The SHBP has established
minimum coverage requirements and operating standards for all participating
HMOs that safeguard our members and make it easier to compare and choose between
plans. The following is not a benefit summary but a listing of benefit coverages
for which the SHBP has imposed a mandatory expectation or requirement. Operating
Standards Include:
- All physician referrals
will be valid for a minimum of 90 days from the date of authorization.
- Certain treatments requiring
numerous visits (e.g., chemotherapy) shall not require repeated referrals.
- Member packets must
include a Schedule of Benefits which will provide a list of covered services,
benefit limitations and benefit exclusions, and appropriate definitions.
- The HMO will notify
the State and members prior to any proposed changes in the provider network,
including facilities, that alter member access to providers or services.
- There shall be no pre-existing
condition restrictions.
- Network within network
referral restrictions will not be permitted.
- Right to change Primary
Care Providers must be permitted on at least a monthly basis.
- Scope of services covered
under the well-woman OB/GYN provisions must be clearly defined, including
the explicit services which must be authorized by the member's PCP. It is
required that two or more well-woman OB/GYN examinations be available during
the Benefit Plan Year (July 1 to June 30), and that a well-woman mammogram
not require a PCP authorization.
- HMO members must be
permitted to self-refer to network mental health and substance abuse practitioners.
- Extension of health
benefits must be made at no cost to totally disabled members who do not elect
COBRA coverage and to those whose coverage terminates at the end of the COBRA
continuation period including cessation of premium payments.

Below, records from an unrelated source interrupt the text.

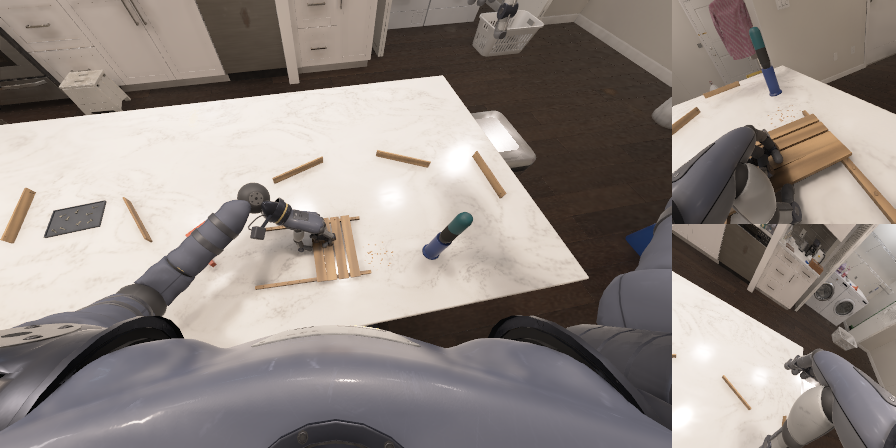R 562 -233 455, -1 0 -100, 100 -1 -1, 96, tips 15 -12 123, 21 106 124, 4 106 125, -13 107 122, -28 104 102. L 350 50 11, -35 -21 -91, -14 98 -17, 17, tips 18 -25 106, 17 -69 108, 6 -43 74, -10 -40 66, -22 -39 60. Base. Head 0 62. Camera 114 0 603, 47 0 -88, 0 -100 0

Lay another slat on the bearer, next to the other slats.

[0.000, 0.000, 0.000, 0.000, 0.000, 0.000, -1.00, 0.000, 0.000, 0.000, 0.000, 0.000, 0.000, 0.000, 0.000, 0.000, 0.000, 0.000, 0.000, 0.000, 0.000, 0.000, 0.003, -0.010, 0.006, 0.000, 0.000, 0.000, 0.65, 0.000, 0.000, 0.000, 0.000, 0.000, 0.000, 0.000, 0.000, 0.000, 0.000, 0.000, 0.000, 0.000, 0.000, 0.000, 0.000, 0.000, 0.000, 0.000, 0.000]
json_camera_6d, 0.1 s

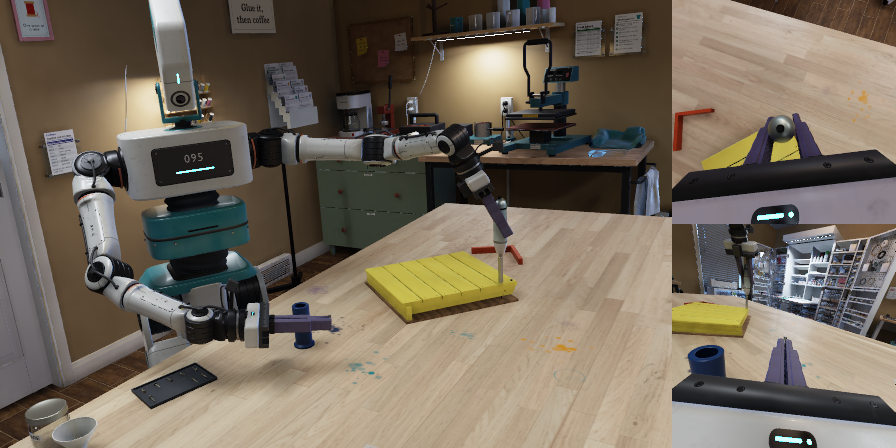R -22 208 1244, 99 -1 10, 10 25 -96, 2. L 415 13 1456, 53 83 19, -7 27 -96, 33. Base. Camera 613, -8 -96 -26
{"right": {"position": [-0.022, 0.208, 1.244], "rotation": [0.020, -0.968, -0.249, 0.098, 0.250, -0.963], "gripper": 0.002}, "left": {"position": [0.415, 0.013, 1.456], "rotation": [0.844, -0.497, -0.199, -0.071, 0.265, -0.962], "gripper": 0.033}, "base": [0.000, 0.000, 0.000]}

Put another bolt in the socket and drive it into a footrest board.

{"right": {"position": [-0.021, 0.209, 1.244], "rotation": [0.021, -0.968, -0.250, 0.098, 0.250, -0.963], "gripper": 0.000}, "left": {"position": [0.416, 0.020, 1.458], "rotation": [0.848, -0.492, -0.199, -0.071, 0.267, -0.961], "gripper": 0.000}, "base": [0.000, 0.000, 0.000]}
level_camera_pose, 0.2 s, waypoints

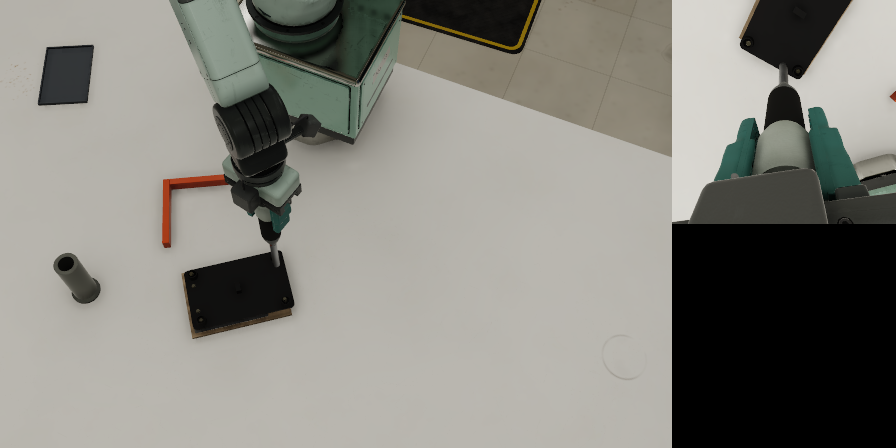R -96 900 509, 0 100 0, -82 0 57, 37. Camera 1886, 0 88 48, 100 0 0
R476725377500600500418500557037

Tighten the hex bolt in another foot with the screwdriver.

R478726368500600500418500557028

The extension
is made available to those members who are totally disabled on the date their
coverage terminates and need not require hospital confinement, and is only
applicable to expenses incurred in the treatment of the disabling condition.
The extension period will end on the earliest of:
Emergency
The following definition
for emergency care will be adhered to by all plans:
- Emergency means a
medical condition manifesting itself by acute symptoms of sufficient severity
(including severe pain) such that a prudent layperson (including the parent
of a minor child or the guardian of a disabled individual), who possesses
an average knowledge of health and medicine, could reasonably expect the
absence of immediate medical attention to result in:
- placing the health
of the individual (or, with respect to a pregnant woman, the health
of the woman or her unborn child) in serious jeopardy;
- serious impairment
to bodily function; or
- serious dysfunction
of any bodily organ or part.
There will be a $35 maximum
copayment for emergency room services; waived if admitted.

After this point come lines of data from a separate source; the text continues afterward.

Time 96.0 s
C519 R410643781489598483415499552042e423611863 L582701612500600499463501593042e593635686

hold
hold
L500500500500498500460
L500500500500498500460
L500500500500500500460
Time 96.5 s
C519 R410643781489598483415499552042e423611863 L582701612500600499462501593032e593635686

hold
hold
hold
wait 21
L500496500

- With respect to emergency
services furnished in a hospital emergency department, a health plan shall
not require prior authorization for the provision of such services if the
member arrived at the emergency medical department with symptoms that reasonably
suggested an emergency condition based on the judgment of a prudent layperson,
regardless of whether the hospital was affiliated with the Health Maintenance
Organization. All procedures performed during the evaluation (triage) and
treatment of an emergency medical condition shall be covered by the Health
Maintenance Organization. Minimum Coverage Requirements
Minimum
Coverage Requirements
Benefit standards include:
- Routine office visit
copayments will be $5.
- All plans will cover
chiropractor visits up to a maximum of 20.
- $100 will be the maximum
annual copayment for medical appliances and durable equipment.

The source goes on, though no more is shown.